Specifications - Vector Retrieval Service - Alibaba Cloud Documentation Center

This topic describes the specifications of DashVector clusters and how to select a cluster based on your business requirements.

Cluster types

DashVector provides the following three types of clusters to meet the needs in different business scenarios:

Performance-optimized type: A cluster of the performance-optimized type is suitable for scenarios in which high QPS and low query latency are required. This type of cluster also provides the highest write efficiency. For scenarios in which high concurrency, high traffic, low latency, or high write efficiency is required, a cluster of the performance-optimized type is recommended.
Storage-optimized type (recommended): A cluster of the storage-optimized type has a storage capacity that is five times that of a cluster of the performance-optimized type and is capable of storing and managing more vector data, thus more suitable for scenarios with a large amount of data. Clusters of the storage-optimized type provide excellent technical metrics and can meet your requirements in most scenarios. This type is recommended as being the most cost-effective type.
Free trial: A free trial cluster is applicable to testing and experience scenarios and cannot be used in online production environments. A free trial cluster is valid for one month, and you can apply for another trial after it expires. Certain limitations come together with the free trial clusters. For more information, see Limits.

Important

A cluster of the free trial type is valid for one month. After the free trial period ends, the cluster is automatically released, and all data in the cluster is deleted and cannot be restored. To keep the cluster valid for a longer time, upgrade the cluster of the free trial type to a paid cluster within 30 days since the free trial cluster is created. Alibaba Cloud takes no responsibility for the deletion of data caused by the expiration of a free trial cluster that fails to be upgraded to a paid cluster.

Cluster specifications

DashVector provides clusters of different specifications, which mainly differ in terms of storage capacity.

Note

If you require a cluster of higher specifications, have any feedback, or want to obtain more technical support, feel free to contact us in the following ways:

Official DingTalk group: 25130022704
Email address for technical support: dashvector@service.aliyun.com

Reference about storage capacity

Cluster type	Cluster specification	Number of documents (based on FP32 vectors of 768 dimensions)	Number of documents (based on FP32 vectors of 1,536 dimensions)
Performance-optimized type	P.small	500,000	250,000
	P.large	1,000,000	500,000
	P.2xlarge	2,000,000	1,000,000
	P.4xlarge	4,000,000	2,000,000
	P.8xlarge	8,000,000	4,000,000
	P.16xlarge	16,000,000	8,000,000
Storage-optimized type	S.small	2,500,000	1,250,000
	S.large	5,000,000	2,500,000
	S.2xlarge	10,000,000	5,000,000
	S.4xlarge	20,000,000	10,000,000
	S.8xlarge	40,000,000	20,000,000
	S.16xlarge	80,000,000	40,000,000

Important

Data in the preceding table is verified by capacity tests but is only for reference.

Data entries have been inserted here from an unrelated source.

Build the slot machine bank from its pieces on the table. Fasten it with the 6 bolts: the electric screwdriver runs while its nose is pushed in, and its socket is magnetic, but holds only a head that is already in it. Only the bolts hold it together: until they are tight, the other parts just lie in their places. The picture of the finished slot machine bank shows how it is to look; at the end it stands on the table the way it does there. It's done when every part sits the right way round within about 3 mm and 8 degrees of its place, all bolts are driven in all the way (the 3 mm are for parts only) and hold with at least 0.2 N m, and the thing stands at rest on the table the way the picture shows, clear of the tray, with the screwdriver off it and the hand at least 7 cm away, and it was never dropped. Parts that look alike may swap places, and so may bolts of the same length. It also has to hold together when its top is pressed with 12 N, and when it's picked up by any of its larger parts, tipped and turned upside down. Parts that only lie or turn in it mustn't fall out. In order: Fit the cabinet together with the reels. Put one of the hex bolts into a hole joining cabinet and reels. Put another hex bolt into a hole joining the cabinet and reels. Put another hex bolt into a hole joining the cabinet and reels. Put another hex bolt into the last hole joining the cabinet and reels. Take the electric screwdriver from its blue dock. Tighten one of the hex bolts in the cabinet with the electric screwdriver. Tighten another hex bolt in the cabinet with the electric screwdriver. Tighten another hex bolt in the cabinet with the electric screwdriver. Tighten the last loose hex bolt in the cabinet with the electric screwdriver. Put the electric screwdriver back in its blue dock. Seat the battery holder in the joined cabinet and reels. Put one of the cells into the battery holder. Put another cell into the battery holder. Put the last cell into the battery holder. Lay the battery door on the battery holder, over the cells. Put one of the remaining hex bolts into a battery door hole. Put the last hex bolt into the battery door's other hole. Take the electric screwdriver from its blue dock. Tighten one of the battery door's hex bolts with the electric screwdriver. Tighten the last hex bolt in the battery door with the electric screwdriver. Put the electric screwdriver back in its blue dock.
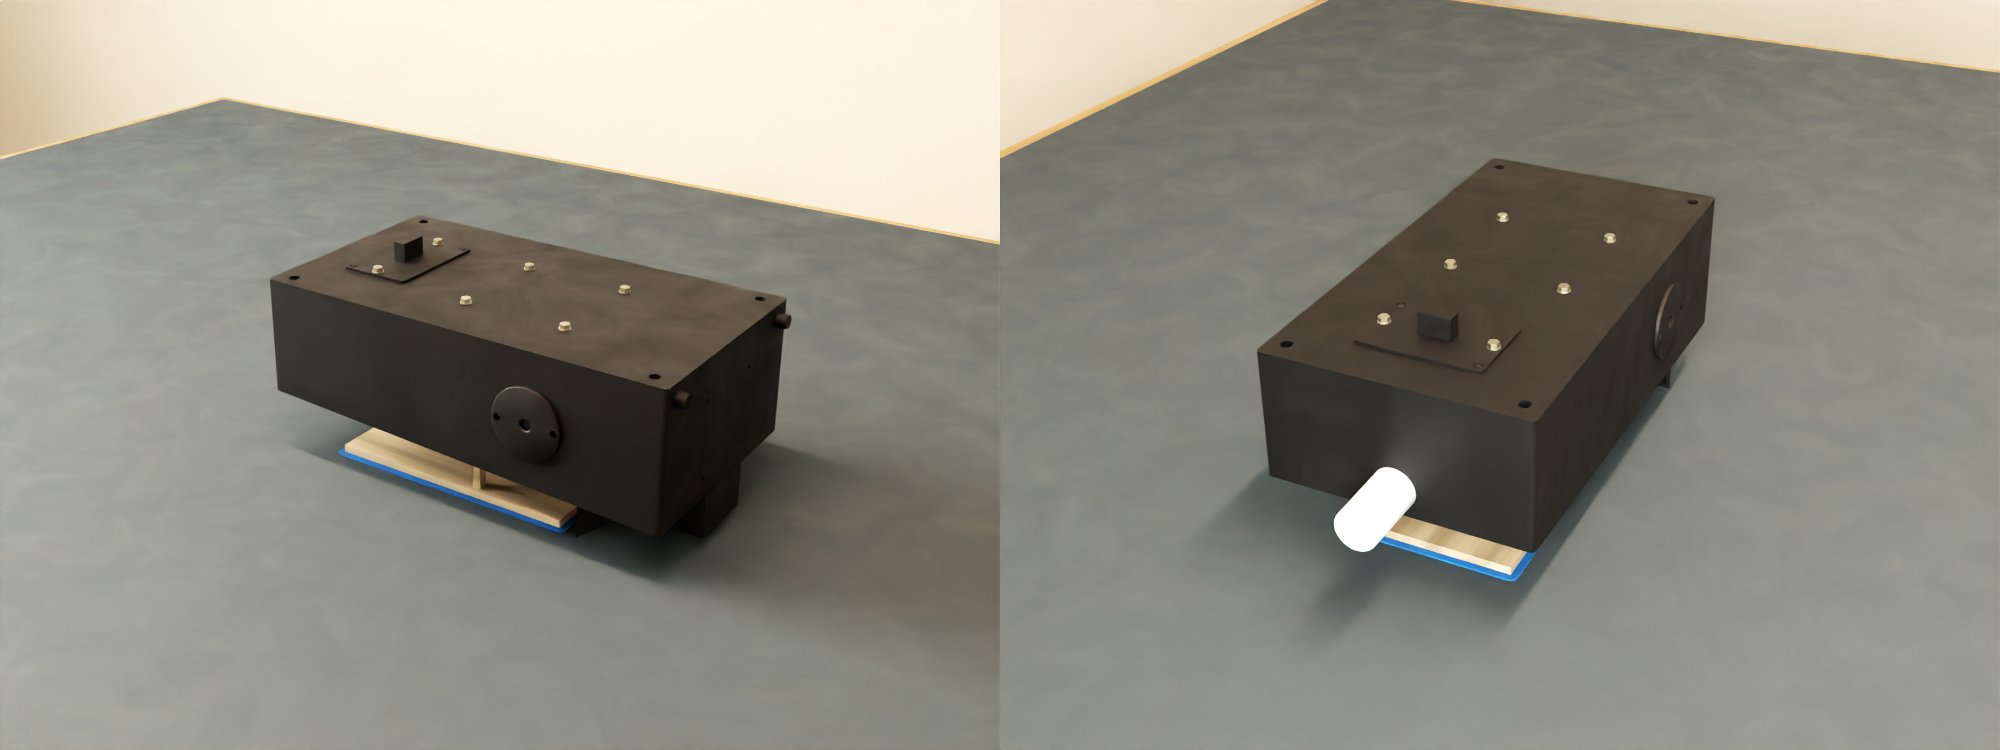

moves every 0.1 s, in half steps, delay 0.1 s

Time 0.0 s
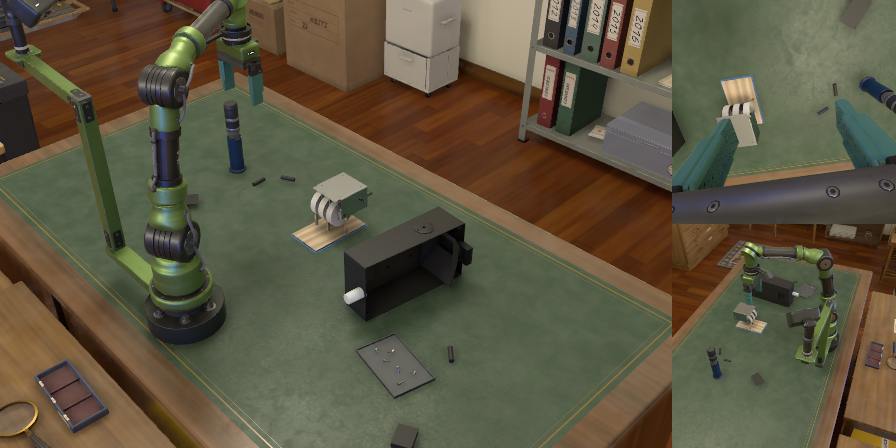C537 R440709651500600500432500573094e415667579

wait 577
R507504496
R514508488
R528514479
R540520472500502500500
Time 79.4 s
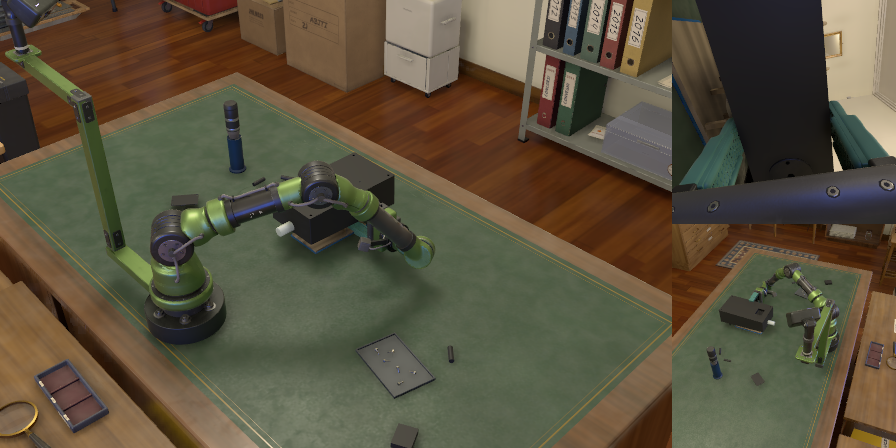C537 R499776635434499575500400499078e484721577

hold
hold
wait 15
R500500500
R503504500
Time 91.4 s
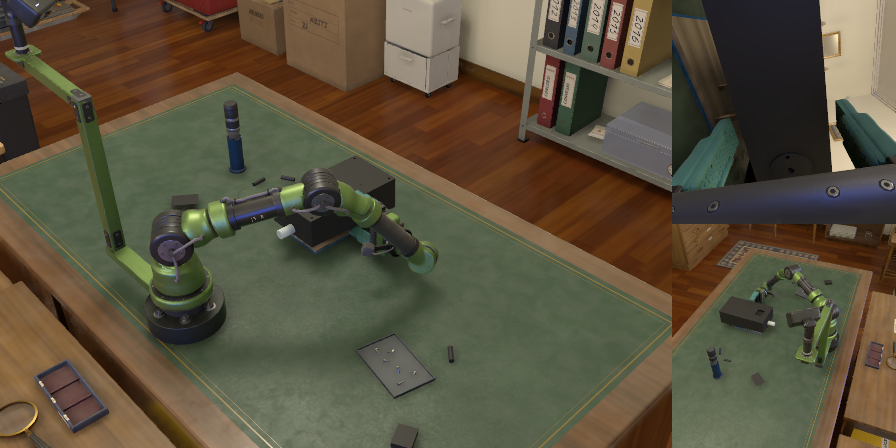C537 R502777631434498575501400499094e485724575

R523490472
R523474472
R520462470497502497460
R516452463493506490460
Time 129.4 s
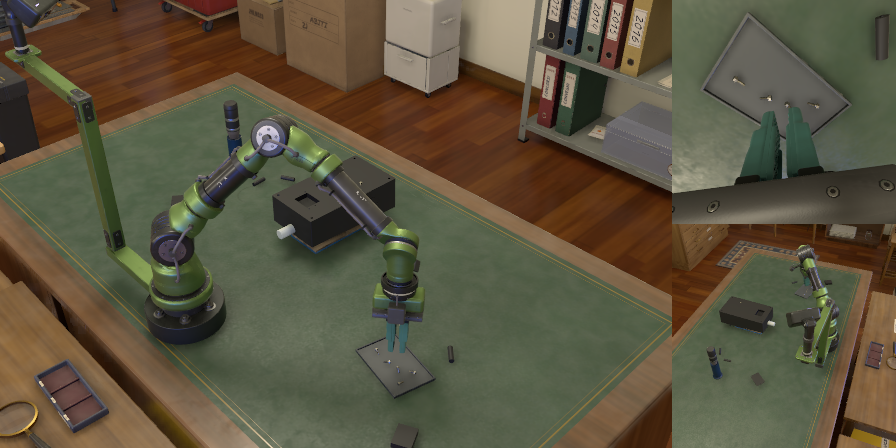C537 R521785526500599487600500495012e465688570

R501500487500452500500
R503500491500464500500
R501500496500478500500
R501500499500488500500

Documents used in the capacity test mentioned above contain no fields but only primary keys and vectors. Primary keys are strings converted from zero-based auto-increment positive integers. In most actual production scenarios, fields are indispensable and occupy storage space. Therefore, in real cases, the number of documents that can be stored is smaller than that displayed in the preceding table.

Reference about search performance

Cluster type	Cluster specification	topk=10		topk=100		topk=250		topk=1000
Cluster type	Cluster specification	QPS	RT_p99	QPS	RT_p99	QPS	RT_p99	QPS	RT_p99
Performance-optimized type	P.large (based on one million FP32 vectors of 768 dimensions)	962.6	< 30 ms	429.7	< 30 ms	387.5	< 45 ms	134.7	< 250 ms
Storage-optimized type	S.large (based on five million FP32 vectors of 768 dimensions)	297.6	< 30 ms	112.5	< 30 ms	107.4	< 50 ms	37.1	< 300 ms

Important

Data in the preceding table is obtained from actual performance tests based on Cohere dataset but only for reference due to possible influences from the data distribution of different datasets.
Documents used in the performance test mentioned above contain no fields but only primary keys and vectors. Primary keys are strings converted from zero-based auto-increment positive integers.
DashVector optimizes vector indexes in the backend as scheduled. The optimization is usually complete 4 hours after data is written, and the performance is optimal at that time.
For all cluster specifications, in the case of full data, QPS is consistent with or higher than that displayed in the preceding table and does not decrease due to the increase of data volume. For example, the QPS of a top 100 request can reach 600 or a higher value even if two million FP32 vectors of 768 dimensions occupy all the storage capacity of a P.2xlarge cluster.

Number of replicas

DashVector allows you to set the number of replicas to an integer in the range of 1 to 5. Data in all replicas is the same. The QPS becomes higher linearly with the number of replicas. Meanwhile, more replicas mean higher service availability. We recommend that you use at least two replicas if the production environment has high requirements for service availability.

Note

The modification of the number of replicas influences only QPS and service availability and does not influence storage capacity.